French peerage held by British noble

Duke of Aubigny (Duc d'Aubigny) is a title that was created in the Peerage of France in 1684. It was granted by King Louis XIV to Louise de Kérouaille, the last mistress of King Charles II of England, and to descend to Charles's illegitimate issue by her, namely to the descendants of Charles Lennox, 1st Duke of Richmond, 1st Duke of Lennox (1672–1723) of Goodwood House in Sussex. Louis XIV also granted her the Château de la Verrerie, a former secondary seat of the Stewart Seigneurs d'Aubigny, Franco-Scottish cousins of the Stewart monarchs, seated from 1422 to 1672 at the Château d'Aubigny in the parish and manor of Aubigny-sur-Nère in the ancient province of Berry in France.

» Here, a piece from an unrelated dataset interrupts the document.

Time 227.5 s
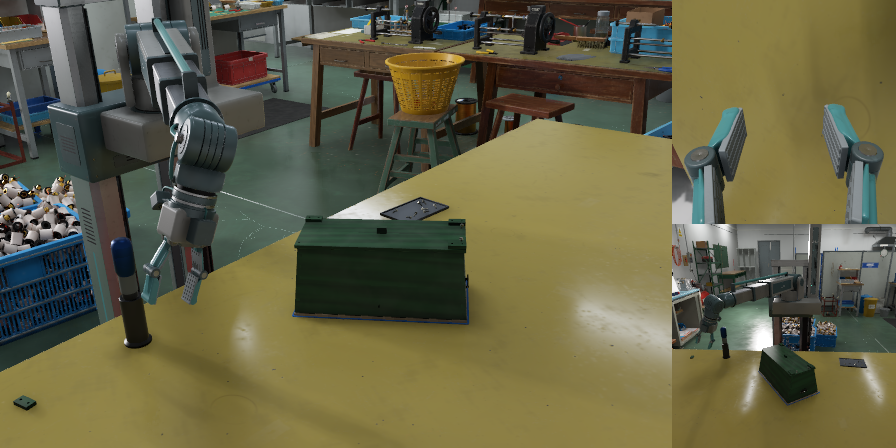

The ducal title, with accompanying grant of arms and of lands, were an attempt by Charles II to place his youngest illegitimate son into the persona of his much beloved and recently extinct Franco-Scottish cousins, the Stewart Seigneurs d'Aubigny, the last in the male line of whom was Charles Stewart, 3rd Duke of Richmond, 6th Duke of Lennox (1639–1672) of Cobham Hall in Kent and of Richmond House in London.

During the Auld Alliance between the Kingdom of Scotland and the Ancien Régime of France, the Château d'Aubigny had been granted in 1422 by King Charles VII of France to Sir John Stewart of Darnley, 1st Comte d'Évreux, 1st Seigneur de Concressault, 1st Seigneur d'Aubigny (c. 1380–1429), a famous military commander who served as Constable of the Scottish Army in France, supporting the French against the English during the Hundred Years War. and a fourth cousin of King James I of Scotland (reigned 1406 to 1437), the third monarch of the House of Stewart. The Stewarts of Darnley were a junior branch of Stewart of Bonkyll, of Bonkyll Castle in Scotland, descended from Alexander Stewart, 4th High Steward of Scotland (died 1283), whose senior great-grandson was King Robert II of Scotland (1371–1390), the first monarch of the House of Stewart.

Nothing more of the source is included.